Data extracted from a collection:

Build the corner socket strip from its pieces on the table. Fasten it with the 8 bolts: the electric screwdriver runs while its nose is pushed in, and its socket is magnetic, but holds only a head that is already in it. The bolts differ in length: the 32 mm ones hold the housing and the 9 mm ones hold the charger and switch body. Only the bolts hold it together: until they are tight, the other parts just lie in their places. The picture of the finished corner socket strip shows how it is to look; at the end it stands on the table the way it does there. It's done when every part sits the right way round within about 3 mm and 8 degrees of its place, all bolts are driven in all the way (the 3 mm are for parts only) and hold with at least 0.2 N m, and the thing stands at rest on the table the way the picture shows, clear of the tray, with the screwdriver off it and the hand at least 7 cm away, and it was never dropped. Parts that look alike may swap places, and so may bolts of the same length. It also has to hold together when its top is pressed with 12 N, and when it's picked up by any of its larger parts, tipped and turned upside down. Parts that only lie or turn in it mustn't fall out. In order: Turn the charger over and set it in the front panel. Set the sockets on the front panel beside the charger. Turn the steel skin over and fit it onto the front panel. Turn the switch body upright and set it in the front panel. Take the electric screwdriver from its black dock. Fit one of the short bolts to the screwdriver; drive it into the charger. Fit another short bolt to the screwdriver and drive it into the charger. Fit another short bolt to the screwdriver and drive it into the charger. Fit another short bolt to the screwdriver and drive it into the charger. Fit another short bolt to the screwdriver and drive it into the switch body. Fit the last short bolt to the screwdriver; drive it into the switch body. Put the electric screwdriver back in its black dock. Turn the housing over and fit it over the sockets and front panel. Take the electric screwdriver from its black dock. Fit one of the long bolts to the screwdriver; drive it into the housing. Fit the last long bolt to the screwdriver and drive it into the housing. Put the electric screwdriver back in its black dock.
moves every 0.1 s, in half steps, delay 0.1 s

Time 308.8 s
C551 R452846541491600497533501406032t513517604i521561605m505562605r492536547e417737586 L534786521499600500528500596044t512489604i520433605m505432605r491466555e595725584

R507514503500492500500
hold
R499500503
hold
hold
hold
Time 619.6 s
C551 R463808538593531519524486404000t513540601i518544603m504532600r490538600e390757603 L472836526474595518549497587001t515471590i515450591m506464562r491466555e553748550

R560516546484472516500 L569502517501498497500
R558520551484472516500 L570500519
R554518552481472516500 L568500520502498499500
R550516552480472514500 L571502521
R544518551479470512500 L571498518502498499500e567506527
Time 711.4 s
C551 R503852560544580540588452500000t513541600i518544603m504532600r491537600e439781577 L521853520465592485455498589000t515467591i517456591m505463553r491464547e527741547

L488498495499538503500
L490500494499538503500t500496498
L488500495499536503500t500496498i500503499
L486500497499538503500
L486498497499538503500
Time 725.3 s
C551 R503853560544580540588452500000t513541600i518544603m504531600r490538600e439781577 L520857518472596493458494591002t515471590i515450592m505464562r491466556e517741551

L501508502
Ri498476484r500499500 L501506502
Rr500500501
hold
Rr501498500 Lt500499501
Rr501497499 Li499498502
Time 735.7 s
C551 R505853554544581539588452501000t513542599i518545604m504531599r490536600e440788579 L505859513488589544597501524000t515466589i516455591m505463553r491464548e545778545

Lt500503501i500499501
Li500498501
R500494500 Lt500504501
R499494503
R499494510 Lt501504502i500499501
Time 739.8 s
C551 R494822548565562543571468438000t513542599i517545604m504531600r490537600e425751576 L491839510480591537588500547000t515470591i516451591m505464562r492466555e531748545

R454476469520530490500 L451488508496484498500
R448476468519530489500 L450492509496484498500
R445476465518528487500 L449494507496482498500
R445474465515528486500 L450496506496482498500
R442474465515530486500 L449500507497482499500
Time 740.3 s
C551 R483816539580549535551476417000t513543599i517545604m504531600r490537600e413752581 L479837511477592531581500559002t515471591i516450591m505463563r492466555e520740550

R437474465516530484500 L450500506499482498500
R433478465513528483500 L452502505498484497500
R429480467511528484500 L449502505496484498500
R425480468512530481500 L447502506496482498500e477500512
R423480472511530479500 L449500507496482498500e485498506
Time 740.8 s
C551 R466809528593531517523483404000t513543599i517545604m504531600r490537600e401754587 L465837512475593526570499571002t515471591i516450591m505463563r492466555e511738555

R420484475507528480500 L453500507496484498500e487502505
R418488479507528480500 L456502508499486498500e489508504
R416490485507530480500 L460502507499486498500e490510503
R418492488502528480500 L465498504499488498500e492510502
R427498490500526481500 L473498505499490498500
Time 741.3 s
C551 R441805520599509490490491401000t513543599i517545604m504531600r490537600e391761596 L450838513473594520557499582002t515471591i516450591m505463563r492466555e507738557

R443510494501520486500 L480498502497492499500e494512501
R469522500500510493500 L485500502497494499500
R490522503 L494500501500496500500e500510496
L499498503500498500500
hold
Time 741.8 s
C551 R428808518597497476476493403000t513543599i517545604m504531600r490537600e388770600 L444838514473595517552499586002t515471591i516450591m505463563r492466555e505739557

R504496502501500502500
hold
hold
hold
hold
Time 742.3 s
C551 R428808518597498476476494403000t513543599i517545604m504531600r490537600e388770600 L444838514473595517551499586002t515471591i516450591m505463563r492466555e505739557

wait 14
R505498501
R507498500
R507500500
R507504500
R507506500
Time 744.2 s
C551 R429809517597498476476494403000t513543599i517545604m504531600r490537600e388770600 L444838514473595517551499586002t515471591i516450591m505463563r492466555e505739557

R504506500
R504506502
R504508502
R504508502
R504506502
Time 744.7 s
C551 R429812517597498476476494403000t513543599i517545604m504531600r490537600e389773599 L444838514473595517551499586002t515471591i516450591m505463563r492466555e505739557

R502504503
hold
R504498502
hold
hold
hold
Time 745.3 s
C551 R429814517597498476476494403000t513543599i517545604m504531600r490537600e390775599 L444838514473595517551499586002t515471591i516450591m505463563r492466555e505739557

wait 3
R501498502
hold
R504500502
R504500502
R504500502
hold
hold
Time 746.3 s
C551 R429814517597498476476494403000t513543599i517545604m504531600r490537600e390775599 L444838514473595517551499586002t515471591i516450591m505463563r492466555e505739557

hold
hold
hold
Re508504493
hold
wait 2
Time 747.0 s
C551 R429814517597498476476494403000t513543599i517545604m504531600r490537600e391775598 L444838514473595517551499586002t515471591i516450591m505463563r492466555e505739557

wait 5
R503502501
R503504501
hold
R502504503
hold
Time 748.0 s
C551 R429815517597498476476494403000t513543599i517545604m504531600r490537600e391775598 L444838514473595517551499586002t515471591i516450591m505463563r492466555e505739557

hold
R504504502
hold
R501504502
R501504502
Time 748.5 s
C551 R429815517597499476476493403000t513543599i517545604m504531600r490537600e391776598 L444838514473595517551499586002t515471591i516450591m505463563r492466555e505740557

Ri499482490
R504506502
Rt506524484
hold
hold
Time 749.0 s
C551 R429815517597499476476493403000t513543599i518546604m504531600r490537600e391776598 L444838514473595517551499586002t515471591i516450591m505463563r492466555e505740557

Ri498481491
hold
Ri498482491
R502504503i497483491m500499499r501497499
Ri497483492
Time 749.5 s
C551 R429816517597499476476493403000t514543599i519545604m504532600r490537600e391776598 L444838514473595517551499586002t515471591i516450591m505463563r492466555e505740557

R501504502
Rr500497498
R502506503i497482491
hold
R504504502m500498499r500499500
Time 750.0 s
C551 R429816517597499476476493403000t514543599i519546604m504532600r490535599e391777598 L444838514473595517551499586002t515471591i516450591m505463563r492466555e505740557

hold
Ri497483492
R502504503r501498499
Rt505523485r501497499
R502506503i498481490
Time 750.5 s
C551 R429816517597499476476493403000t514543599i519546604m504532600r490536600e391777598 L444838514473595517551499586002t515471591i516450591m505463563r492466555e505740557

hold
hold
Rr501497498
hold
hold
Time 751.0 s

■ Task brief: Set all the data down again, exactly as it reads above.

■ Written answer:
Build the corner socket strip from its pieces on the table. Fasten it with the 8 bolts: the electric screwdriver runs while its nose is pushed in, and its socket is magnetic, but holds only a head that is already in it. The bolts differ in length: the 32 mm ones hold the housing and the 9 mm ones hold the charger and switch body. Only the bolts hold it together: until they are tight, the other parts just lie in their places. The picture of the finished corner socket strip shows how it is to look; at the end it stands on the table the way it does there. It's done when every part sits the right way round within about 3 mm and 8 degrees of its place, all bolts are driven in all the way (the 3 mm are for parts only) and hold with at least 0.2 N m, and the thing stands at rest on the table the way the picture shows, clear of the tray, with the screwdriver off it and the hand at least 7 cm away, and it was never dropped. Parts that look alike may swap places, and so may bolts of the same length. It also has to hold together when its top is pressed with 12 N, and when it's picked up by any of its larger parts, tipped and turned upside down. Parts that only lie or turn in it mustn't fall out. In order: Turn the charger over and set it in the front panel. Set the sockets on the front panel beside the charger. Turn the steel skin over and fit it onto the front panel. Turn the switch body upright and set it in the front panel. Take the electric screwdriver from its black dock. Fit one of the short bolts to the screwdriver; drive it into the charger. Fit another short bolt to the screwdriver and drive it into the charger. Fit another short bolt to the screwdriver and drive it into the charger. Fit another short bolt to the screwdriver and drive it into the charger. Fit another short bolt to the screwdriver and drive it into the switch body. Fit the last short bolt to the screwdriver; drive it into the switch body. Put the electric screwdriver back in its black dock. Turn the housing over and fit it over the sockets and front panel. Take the electric screwdriver from its black dock. Fit one of the long bolts to the screwdriver; drive it into the housing. Fit the last long bolt to the screwdriver and drive it into the housing. Put the electric screwdriver back in its black dock.
moves every 0.1 s, in half steps, delay 0.1 s

Time 308.8 s
C551 R452846541491600497533501406032t513517604i521561605m505562605r492536547e417737586 L534786521499600500528500596044t512489604i520433605m505432605r491466555e595725584

R507514503500492500500
hold
R499500503
hold
hold
hold
Time 619.6 s
C551 R463808538593531519524486404000t513540601i518544603m504532600r490538600e390757603 L472836526474595518549497587001t515471590i515450591m506464562r491466555e553748550

R560516546484472516500 L569502517501498497500
R558520551484472516500 L570500519
R554518552481472516500 L568500520502498499500
R550516552480472514500 L571502521
R544518551479470512500 L571498518502498499500e567506527
Time 711.4 s
C551 R503852560544580540588452500000t513541600i518544603m504532600r491537600e439781577 L521853520465592485455498589000t515467591i517456591m505463553r491464547e527741547

L488498495499538503500
L490500494499538503500t500496498
L488500495499536503500t500496498i500503499
L486500497499538503500
L486498497499538503500
Time 725.3 s
C551 R503853560544580540588452500000t513541600i518544603m504531600r490538600e439781577 L520857518472596493458494591002t515471590i515450592m505464562r491466556e517741551

L501508502
Ri498476484r500499500 L501506502
Rr500500501
hold
Rr501498500 Lt500499501
Rr501497499 Li499498502
Time 735.7 s
C551 R505853554544581539588452501000t513542599i518545604m504531599r490536600e440788579 L505859513488589544597501524000t515466589i516455591m505463553r491464548e545778545

Lt500503501i500499501
Li500498501
R500494500 Lt500504501
R499494503
R499494510 Lt501504502i500499501
Time 739.8 s
C551 R494822548565562543571468438000t513542599i517545604m504531600r490537600e425751576 L491839510480591537588500547000t515470591i516451591m505464562r492466555e531748545

R454476469520530490500 L451488508496484498500
R448476468519530489500 L450492509496484498500
R445476465518528487500 L449494507496482498500
R445474465515528486500 L450496506496482498500
R442474465515530486500 L449500507497482499500
Time 740.3 s
C551 R483816539580549535551476417000t513543599i517545604m504531600r490537600e413752581 L479837511477592531581500559002t515471591i516450591m505463563r492466555e520740550

R437474465516530484500 L450500506499482498500
R433478465513528483500 L452502505498484497500
R429480467511528484500 L449502505496484498500
R425480468512530481500 L447502506496482498500e477500512
R423480472511530479500 L449500507496482498500e485498506
Time 740.8 s
C551 R466809528593531517523483404000t513543599i517545604m504531600r490537600e401754587 L465837512475593526570499571002t515471591i516450591m505463563r492466555e511738555

R420484475507528480500 L453500507496484498500e487502505
R418488479507528480500 L456502508499486498500e489508504
R416490485507530480500 L460502507499486498500e490510503
R418492488502528480500 L465498504499488498500e492510502
R427498490500526481500 L473498505499490498500
Time 741.3 s
C551 R441805520599509490490491401000t513543599i517545604m504531600r490537600e391761596 L450838513473594520557499582002t515471591i516450591m505463563r492466555e507738557

R443510494501520486500 L480498502497492499500e494512501
R469522500500510493500 L485500502497494499500
R490522503 L494500501500496500500e500510496
L499498503500498500500
hold
Time 741.8 s
C551 R428808518597497476476493403000t513543599i517545604m504531600r490537600e388770600 L444838514473595517552499586002t515471591i516450591m505463563r492466555e505739557

R504496502501500502500
hold
hold
hold
hold
Time 742.3 s
C551 R428808518597498476476494403000t513543599i517545604m504531600r490537600e388770600 L444838514473595517551499586002t515471591i516450591m505463563r492466555e505739557

wait 14
R505498501
R507498500
R507500500
R507504500
R507506500
Time 744.2 s
C551 R429809517597498476476494403000t513543599i517545604m504531600r490537600e388770600 L444838514473595517551499586002t515471591i516450591m505463563r492466555e505739557

R504506500
R504506502
R504508502
R504508502
R504506502
Time 744.7 s
C551 R429812517597498476476494403000t513543599i517545604m504531600r490537600e389773599 L444838514473595517551499586002t515471591i516450591m505463563r492466555e505739557

R502504503
hold
R504498502
hold
hold
hold
Time 745.3 s
C551 R429814517597498476476494403000t513543599i517545604m504531600r490537600e390775599 L444838514473595517551499586002t515471591i516450591m505463563r492466555e505739557

wait 3
R501498502
hold
R504500502
R504500502
R504500502
hold
hold
Time 746.3 s
C551 R429814517597498476476494403000t513543599i517545604m504531600r490537600e390775599 L444838514473595517551499586002t515471591i516450591m505463563r492466555e505739557

hold
hold
hold
Re508504493
hold
wait 2
Time 747.0 s
C551 R429814517597498476476494403000t513543599i517545604m504531600r490537600e391775598 L444838514473595517551499586002t515471591i516450591m505463563r492466555e505739557

wait 5
R503502501
R503504501
hold
R502504503
hold
Time 748.0 s
C551 R429815517597498476476494403000t513543599i517545604m504531600r490537600e391775598 L444838514473595517551499586002t515471591i516450591m505463563r492466555e505739557

hold
R504504502
hold
R501504502
R501504502
Time 748.5 s
C551 R429815517597499476476493403000t513543599i517545604m504531600r490537600e391776598 L444838514473595517551499586002t515471591i516450591m505463563r492466555e505740557

Ri499482490
R504506502
Rt506524484
hold
hold
Time 749.0 s
C551 R429815517597499476476493403000t513543599i518546604m504531600r490537600e391776598 L444838514473595517551499586002t515471591i516450591m505463563r492466555e505740557

Ri498481491
hold
Ri498482491
R502504503i497483491m500499499r501497499
Ri497483492
Time 749.5 s
C551 R429816517597499476476493403000t514543599i519545604m504532600r490537600e391776598 L444838514473595517551499586002t515471591i516450591m505463563r492466555e505740557

R501504502
Rr500497498
R502506503i497482491
hold
R504504502m500498499r500499500
Time 750.0 s
C551 R429816517597499476476493403000t514543599i519546604m504532600r490535599e391777598 L444838514473595517551499586002t515471591i516450591m505463563r492466555e505740557

hold
Ri497483492
R502504503r501498499
Rt505523485r501497499
R502506503i498481490
Time 750.5 s
C551 R429816517597499476476493403000t514543599i519546604m504532600r490536600e391777598 L444838514473595517551499586002t515471591i516450591m505463563r492466555e505740557

hold
hold
Rr501497498
hold
hold
Time 751.0 s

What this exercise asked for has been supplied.